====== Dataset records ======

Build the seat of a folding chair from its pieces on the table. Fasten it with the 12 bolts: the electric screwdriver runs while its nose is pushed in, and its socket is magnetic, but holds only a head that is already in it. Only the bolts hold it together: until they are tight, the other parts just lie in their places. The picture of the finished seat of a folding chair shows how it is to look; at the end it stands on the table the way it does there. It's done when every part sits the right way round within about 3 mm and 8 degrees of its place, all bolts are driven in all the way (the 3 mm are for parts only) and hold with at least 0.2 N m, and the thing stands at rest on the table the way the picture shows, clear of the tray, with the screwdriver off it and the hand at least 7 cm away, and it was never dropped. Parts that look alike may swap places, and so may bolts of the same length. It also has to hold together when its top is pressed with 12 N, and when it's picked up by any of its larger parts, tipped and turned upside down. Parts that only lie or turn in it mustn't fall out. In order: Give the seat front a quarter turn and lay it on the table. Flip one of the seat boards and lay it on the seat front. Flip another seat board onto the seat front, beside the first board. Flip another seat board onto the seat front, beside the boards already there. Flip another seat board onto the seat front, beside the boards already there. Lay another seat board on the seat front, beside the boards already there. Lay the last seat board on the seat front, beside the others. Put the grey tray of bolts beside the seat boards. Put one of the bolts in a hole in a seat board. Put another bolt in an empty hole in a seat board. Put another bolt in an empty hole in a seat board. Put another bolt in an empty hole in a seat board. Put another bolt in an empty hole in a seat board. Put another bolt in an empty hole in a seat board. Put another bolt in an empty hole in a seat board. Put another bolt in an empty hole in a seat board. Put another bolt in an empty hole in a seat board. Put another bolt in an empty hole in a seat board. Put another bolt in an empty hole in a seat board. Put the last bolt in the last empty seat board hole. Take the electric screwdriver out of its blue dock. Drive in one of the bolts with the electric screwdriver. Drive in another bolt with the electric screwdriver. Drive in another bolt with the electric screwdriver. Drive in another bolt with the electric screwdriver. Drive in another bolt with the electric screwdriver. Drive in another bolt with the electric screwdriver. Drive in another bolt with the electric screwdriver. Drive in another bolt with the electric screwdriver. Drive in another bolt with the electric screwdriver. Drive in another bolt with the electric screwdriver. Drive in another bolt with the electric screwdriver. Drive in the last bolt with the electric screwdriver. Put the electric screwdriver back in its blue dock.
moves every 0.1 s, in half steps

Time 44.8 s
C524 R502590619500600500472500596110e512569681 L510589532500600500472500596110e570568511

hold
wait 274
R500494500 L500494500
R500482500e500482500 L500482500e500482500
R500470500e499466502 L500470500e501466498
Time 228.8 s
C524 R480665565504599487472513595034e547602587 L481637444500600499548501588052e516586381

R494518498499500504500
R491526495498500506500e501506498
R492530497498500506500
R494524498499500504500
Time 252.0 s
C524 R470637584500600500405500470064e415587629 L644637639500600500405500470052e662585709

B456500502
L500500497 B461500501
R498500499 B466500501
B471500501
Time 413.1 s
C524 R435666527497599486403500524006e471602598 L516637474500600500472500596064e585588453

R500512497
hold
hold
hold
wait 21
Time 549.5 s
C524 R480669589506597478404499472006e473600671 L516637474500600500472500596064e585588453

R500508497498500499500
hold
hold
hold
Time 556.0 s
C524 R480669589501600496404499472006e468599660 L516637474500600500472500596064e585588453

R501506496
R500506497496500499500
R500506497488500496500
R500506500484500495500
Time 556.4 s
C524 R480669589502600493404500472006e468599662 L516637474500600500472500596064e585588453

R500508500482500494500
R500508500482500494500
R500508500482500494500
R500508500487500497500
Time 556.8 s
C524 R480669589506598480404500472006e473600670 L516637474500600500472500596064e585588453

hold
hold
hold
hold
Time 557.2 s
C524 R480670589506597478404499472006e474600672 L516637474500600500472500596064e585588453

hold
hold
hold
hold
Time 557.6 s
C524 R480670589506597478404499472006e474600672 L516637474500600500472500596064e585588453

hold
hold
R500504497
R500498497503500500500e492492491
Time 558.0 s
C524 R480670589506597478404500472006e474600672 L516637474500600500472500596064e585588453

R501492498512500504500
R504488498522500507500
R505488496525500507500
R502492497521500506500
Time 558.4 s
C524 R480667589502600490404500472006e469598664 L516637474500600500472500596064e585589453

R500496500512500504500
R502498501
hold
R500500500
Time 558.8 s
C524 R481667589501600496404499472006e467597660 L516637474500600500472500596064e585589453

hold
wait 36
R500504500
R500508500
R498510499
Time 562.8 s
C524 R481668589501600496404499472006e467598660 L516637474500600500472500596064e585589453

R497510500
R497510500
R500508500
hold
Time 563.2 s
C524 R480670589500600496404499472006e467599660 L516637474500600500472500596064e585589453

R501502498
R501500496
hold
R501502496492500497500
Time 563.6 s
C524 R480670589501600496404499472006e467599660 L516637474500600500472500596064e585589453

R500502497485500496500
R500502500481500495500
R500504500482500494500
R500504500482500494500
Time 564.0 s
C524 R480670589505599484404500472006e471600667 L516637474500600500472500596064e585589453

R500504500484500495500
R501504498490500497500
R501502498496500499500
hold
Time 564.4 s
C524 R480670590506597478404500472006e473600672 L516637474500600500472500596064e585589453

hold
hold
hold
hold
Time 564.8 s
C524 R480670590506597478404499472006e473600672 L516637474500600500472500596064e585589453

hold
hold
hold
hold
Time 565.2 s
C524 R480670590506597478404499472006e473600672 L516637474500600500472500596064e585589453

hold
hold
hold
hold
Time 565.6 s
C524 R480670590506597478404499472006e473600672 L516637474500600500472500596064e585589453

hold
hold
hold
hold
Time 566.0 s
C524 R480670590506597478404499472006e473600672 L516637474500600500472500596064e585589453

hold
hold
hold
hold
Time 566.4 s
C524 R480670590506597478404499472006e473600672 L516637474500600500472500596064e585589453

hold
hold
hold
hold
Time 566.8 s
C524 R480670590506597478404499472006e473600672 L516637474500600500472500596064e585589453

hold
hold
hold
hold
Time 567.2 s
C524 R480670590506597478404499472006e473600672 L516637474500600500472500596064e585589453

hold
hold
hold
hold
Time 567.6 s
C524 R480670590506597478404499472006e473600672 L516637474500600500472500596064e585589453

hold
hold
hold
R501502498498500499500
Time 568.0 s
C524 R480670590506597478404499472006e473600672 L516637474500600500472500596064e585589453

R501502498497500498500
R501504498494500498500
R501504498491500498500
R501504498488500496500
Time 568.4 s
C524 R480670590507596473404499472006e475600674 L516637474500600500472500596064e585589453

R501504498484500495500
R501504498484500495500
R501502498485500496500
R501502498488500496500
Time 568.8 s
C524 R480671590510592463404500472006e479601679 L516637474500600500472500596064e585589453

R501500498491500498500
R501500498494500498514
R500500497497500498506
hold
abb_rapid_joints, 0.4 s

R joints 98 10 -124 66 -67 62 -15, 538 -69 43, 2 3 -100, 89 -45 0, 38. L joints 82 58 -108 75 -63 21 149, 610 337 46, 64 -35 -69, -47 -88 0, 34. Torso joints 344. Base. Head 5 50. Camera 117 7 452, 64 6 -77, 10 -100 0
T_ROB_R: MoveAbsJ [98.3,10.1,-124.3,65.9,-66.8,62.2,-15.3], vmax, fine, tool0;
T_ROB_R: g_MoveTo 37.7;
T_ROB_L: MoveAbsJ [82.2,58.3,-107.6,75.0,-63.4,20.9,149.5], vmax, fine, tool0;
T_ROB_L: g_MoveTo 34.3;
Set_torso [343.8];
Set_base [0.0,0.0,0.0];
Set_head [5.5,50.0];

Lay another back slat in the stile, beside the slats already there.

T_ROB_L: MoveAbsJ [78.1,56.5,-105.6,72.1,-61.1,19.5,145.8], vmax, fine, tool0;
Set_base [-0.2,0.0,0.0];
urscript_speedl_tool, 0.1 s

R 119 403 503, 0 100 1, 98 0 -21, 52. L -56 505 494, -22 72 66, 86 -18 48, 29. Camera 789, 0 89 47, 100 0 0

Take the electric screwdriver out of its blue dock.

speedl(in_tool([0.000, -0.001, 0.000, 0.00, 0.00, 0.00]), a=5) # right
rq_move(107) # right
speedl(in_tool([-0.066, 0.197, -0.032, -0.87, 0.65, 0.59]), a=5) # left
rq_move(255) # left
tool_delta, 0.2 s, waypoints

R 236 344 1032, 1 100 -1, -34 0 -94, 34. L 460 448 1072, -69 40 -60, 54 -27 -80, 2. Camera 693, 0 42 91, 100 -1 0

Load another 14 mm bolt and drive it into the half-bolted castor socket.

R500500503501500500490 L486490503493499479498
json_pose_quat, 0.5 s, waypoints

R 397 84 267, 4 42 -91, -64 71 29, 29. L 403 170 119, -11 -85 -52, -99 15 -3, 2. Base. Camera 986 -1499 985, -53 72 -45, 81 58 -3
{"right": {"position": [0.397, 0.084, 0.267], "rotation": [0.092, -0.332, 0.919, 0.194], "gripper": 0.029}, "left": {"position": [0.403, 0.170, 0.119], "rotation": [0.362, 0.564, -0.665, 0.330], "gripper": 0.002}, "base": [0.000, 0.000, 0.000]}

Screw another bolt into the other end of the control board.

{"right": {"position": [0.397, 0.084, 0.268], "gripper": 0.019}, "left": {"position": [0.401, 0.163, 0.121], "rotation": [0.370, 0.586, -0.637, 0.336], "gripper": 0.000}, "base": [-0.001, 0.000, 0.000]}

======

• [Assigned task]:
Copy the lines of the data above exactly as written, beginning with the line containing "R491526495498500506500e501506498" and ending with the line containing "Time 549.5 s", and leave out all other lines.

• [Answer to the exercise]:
R491526495498500506500e501506498
R492530497498500506500
R494524498499500504500
Time 252.0 s
C524 R470637584500600500405500470064e415587629 L644637639500600500405500470052e662585709

B456500502
L500500497 B461500501
R498500499 B466500501
B471500501
Time 413.1 s
C524 R435666527497599486403500524006e471602598 L516637474500600500472500596064e585588453

R500512497
hold
hold
hold
wait 21
Time 549.5 s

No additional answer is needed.